Feedback forms are the most under-utilized usability tool. It’s easy to see why people think “users don’t fill out forms.” They don’t. But users will answer the occasional question if you ask it the right way.
It’s common for sites that get millions of visitors a month to have just a few dozen or at most hundreds of feedback messages. A well designed form can triple that number, and probably much more.
Why paying attention to feedback form design is important
A good feedback form should feel like speaking with a person who happens to know everything about your product. A bad one feels like a random survey that was designed by someone who wants to torture you.
Because we are not accustomed to creating feedback forms, we tend to underestimate their importance. But people have become accustomed to creating websites and apps, so they expect them to work well. If your product doesn’t work well, you’ll lose users because of that, and if you also make the mistake of treating them rudely when they tell you about it, many will never come back.That’s why it’s worth paying attention to feedback form design.
Feedback form best practices: 10 tips to design forms that people will fill
Collect only what you need and let the reader know what you are going to do with their information
One of the most important things you can do to establish trust with your audience is to ensure that they know you’re going to take care of their information. You should never ask for any information that you don’t need, and if you do collect it, you should tell people exactly what you’re going to do with it.
You can include testimonials from other satisfied customers who may have had similar concerns about giving private information.
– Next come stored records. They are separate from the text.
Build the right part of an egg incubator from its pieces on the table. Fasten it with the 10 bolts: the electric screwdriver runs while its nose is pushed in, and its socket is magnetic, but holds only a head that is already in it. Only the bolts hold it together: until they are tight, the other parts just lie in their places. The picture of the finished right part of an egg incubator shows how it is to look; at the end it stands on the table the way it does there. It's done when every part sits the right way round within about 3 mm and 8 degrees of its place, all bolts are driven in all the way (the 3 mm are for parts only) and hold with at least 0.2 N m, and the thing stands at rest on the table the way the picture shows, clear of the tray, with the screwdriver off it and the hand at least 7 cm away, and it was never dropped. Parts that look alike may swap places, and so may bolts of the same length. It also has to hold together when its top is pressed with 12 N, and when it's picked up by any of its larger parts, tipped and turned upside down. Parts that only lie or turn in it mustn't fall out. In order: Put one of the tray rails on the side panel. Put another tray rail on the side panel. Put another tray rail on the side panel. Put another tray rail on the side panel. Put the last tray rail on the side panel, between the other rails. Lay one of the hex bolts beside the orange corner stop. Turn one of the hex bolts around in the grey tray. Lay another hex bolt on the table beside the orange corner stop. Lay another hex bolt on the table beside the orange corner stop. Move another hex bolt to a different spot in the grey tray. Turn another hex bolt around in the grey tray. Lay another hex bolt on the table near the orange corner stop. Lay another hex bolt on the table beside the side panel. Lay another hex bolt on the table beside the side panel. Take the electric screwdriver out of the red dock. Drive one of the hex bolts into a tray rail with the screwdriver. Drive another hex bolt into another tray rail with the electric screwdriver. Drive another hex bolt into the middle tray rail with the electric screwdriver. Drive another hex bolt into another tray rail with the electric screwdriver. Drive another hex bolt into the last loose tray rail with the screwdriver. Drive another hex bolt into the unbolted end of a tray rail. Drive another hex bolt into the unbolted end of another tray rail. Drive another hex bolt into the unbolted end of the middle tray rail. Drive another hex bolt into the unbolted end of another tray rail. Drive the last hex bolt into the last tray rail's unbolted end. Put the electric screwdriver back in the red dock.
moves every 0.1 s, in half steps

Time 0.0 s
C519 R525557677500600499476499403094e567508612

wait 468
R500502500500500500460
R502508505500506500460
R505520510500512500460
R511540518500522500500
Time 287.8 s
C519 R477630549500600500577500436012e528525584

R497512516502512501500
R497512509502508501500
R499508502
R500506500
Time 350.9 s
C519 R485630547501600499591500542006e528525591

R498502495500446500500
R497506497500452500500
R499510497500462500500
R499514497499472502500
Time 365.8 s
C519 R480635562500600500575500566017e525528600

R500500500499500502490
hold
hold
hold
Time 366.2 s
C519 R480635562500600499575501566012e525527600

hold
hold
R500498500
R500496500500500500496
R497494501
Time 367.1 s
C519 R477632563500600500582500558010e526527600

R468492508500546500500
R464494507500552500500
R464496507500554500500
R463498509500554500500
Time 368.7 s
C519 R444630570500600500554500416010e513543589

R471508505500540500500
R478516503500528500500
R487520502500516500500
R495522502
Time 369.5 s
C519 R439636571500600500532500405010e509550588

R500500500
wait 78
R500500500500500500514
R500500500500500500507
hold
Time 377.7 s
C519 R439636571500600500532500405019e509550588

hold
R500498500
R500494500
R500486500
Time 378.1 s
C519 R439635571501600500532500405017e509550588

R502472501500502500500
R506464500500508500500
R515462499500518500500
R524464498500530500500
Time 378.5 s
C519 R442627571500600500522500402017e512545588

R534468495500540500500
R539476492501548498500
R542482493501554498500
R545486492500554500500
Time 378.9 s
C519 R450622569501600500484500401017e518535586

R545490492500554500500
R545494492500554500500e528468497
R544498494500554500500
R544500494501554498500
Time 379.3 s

Ask users opinions, not their personal information
Often, users are not keen to register or fill out feedback forms. Instead of asking for personal information, try and ask them questions that will help you improve your product. Don’t ask for personal information unless you really need it. The more information you require, the lower the response rate will be.
Ask multiple choice questions, not open text boxes (unless necessary)
Multiple choice questions are faster for users to answer, and easier for you to analyze. They force users to choose between mutually exclusive answers, whereas open text boxes encourage people to provide disorganized free-form feedback.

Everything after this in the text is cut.